L’udienza è fissata per questa mattina, presso la Suprema Corte di Cassazione, al Palazzaccio di piazza Cavour a Roma. Si tratta del terzo e ultimo atto del processo ai sette componenti della Commissione grandi rischi (Cgr) che, il 31 marzo del 2009, a sei giorni dal tragico sisma che provocò la morte di 309 persone, parteciparono a una riunione tenutasi nel capoluogo abruzzese.

Accusati di "omicidio colposo plurimo e lesioni" - in quanto ritenuti responsabili di distorta comunicazione del rischio; carente e fuorviante informazione; negligenza - Franco Barberi, Bernardo De Bernardinis, Enzo Boschi, Gian Michele Calvi, Mauro Dolce, Claudio Eva e Giulio Selvaggi, il 22 ottobre 2012, vennero tutti condannati, in primo grado, a 6 anni di reclusione e alla interdizione perpetua dai pubblici uffici.

Di avviso opposto la Corte di Appello che, con sentenza del 10 novembre 2014, assolveva tutti gli imputati, ad esclusione di De Bernardinis, all’epoca dei fatti vice capo della Protezione Civile e oggi presidente dell’Ispra, al quale però veniva ridotta la pena a due anni (con sospensione e non menzione delle stessa), per le accuse di omicidio colposo e lesioni colpose con riferimento ad alcune delle vittime, mentre veniva assolto per le stesse accuse nei confronti di altri morti del sisma, i cui familiari si erano costituiti parte civile.

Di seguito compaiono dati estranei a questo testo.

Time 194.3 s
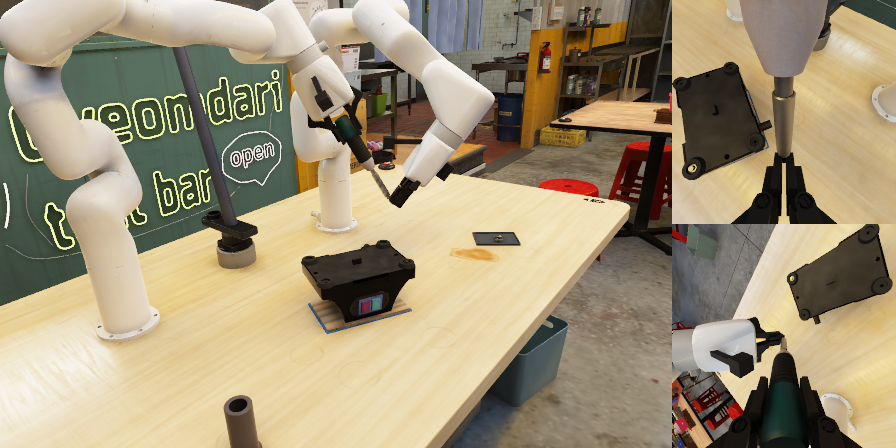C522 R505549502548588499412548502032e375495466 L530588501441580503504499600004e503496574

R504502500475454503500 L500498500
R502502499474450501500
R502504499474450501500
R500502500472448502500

Spetterà oggi ai giudici della Cassazione accertare se la sentenza della Corte di Appello dell’Aquila sia o meno censurabile per almeno uno dei motivi tassativamente previsti dall’art. 606 del codice di procedura penale.

In caso contrario, calerà definitivamente il sipario su una triste e drammatica vicenda che, come abbiamo avuto modo di scrivere in un nostro articolo del 11 novembre 2014, non ha e non avrà né vinti né vincitori. Ma soltanto tanto dolore.